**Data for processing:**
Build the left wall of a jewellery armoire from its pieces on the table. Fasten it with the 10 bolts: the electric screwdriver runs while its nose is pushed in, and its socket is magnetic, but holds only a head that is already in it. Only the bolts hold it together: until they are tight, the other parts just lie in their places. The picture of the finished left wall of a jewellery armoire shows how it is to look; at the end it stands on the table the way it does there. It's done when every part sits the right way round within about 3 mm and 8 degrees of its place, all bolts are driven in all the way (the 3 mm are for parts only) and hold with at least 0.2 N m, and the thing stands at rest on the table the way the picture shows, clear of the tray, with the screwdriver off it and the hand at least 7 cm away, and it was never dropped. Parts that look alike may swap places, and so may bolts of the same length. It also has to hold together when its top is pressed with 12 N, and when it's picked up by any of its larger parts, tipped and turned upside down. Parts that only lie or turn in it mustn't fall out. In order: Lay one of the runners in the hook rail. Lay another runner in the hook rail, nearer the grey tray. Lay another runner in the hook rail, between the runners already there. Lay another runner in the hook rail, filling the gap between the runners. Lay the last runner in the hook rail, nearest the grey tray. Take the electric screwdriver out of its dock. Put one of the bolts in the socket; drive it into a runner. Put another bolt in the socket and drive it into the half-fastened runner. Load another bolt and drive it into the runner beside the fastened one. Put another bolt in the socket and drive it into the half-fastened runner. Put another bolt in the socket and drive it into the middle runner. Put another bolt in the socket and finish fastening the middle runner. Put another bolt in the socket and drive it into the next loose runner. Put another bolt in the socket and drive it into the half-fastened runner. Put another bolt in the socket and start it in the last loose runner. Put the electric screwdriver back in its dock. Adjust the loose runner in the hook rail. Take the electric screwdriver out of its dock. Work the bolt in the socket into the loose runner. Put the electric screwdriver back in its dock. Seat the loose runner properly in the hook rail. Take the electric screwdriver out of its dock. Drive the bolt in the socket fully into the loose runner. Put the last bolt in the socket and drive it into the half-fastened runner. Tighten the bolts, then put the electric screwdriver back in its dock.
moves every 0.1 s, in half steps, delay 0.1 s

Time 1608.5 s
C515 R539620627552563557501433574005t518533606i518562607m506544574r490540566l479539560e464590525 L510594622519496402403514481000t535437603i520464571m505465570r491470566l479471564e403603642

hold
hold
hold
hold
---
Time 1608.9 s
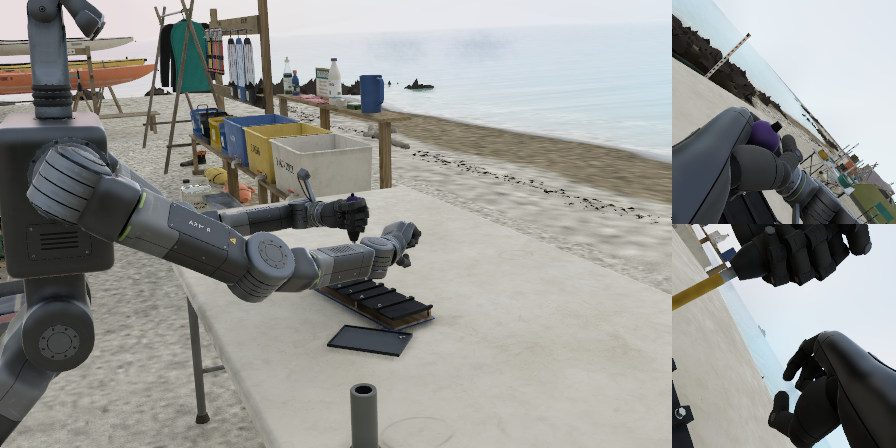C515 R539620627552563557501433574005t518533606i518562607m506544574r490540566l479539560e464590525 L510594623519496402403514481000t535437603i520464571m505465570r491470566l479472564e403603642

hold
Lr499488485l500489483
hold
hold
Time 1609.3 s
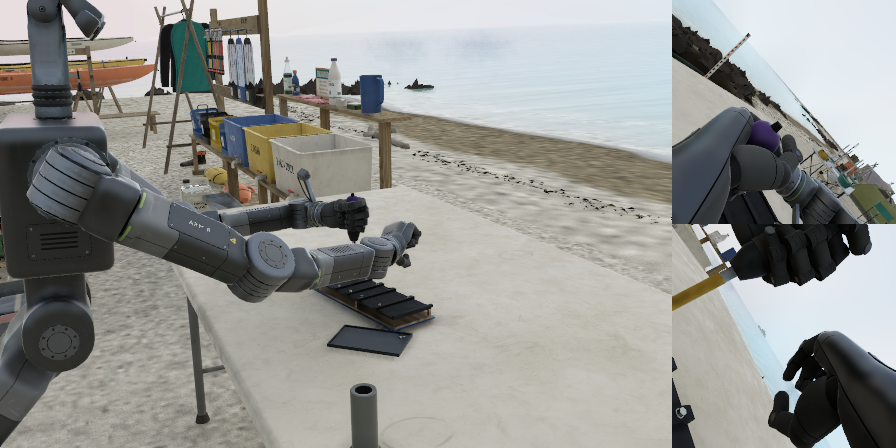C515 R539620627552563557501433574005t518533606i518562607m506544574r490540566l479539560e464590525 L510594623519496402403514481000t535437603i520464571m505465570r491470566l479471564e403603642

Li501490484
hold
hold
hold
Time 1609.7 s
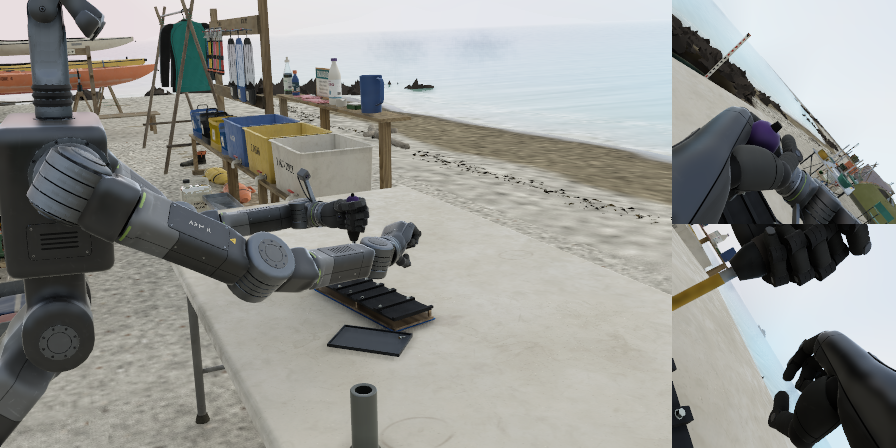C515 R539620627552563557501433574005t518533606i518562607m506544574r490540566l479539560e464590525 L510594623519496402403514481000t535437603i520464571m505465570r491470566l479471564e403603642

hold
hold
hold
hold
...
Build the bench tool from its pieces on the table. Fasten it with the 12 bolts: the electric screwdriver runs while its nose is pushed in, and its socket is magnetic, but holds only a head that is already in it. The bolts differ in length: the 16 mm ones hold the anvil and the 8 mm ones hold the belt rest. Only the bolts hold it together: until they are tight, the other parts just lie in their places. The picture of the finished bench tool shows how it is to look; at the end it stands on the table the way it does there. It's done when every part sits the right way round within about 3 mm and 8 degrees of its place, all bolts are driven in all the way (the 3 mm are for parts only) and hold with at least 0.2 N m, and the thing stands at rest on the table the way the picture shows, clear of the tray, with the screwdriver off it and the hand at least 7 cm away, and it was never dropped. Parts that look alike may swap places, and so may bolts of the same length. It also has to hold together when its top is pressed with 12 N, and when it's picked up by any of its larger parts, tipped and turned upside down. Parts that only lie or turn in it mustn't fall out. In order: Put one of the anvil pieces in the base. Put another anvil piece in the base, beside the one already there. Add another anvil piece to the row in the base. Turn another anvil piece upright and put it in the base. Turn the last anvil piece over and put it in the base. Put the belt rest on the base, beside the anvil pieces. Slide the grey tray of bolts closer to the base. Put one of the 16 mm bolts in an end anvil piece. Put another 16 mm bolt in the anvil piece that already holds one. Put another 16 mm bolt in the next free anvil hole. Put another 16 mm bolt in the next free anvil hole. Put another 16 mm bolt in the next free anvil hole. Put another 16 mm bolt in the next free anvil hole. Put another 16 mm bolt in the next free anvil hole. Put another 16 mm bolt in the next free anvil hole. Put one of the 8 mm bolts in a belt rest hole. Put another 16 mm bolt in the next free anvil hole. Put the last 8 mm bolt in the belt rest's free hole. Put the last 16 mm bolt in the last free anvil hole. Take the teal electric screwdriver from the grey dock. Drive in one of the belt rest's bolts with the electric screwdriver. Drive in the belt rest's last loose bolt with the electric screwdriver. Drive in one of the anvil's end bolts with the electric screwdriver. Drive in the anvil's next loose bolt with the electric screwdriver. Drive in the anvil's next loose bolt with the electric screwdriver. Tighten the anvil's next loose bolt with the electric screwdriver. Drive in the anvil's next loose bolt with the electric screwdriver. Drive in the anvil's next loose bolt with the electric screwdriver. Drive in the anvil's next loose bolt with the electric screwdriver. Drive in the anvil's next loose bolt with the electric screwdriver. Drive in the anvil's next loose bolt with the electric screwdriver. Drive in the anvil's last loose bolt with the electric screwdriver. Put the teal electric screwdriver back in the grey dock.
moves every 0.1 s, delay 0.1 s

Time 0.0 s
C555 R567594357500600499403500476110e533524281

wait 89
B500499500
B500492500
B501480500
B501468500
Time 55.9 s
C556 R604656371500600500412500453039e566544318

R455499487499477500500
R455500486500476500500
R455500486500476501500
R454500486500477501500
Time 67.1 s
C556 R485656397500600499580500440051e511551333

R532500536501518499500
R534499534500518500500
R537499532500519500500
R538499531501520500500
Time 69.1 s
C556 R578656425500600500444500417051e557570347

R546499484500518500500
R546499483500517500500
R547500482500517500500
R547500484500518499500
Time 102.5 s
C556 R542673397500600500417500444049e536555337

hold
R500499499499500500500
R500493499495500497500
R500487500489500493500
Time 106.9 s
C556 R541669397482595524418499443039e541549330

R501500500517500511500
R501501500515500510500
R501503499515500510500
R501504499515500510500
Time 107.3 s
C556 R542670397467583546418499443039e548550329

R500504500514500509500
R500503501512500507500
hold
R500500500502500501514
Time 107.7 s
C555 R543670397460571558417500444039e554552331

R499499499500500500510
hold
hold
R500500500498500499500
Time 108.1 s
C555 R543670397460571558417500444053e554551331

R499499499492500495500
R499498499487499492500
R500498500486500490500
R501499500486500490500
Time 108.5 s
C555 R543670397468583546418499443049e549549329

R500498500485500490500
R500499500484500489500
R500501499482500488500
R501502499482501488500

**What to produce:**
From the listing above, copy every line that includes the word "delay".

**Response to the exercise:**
moves every 0.1 s, in half steps, delay 0.1 s
moves every 0.1 s, delay 0.1 s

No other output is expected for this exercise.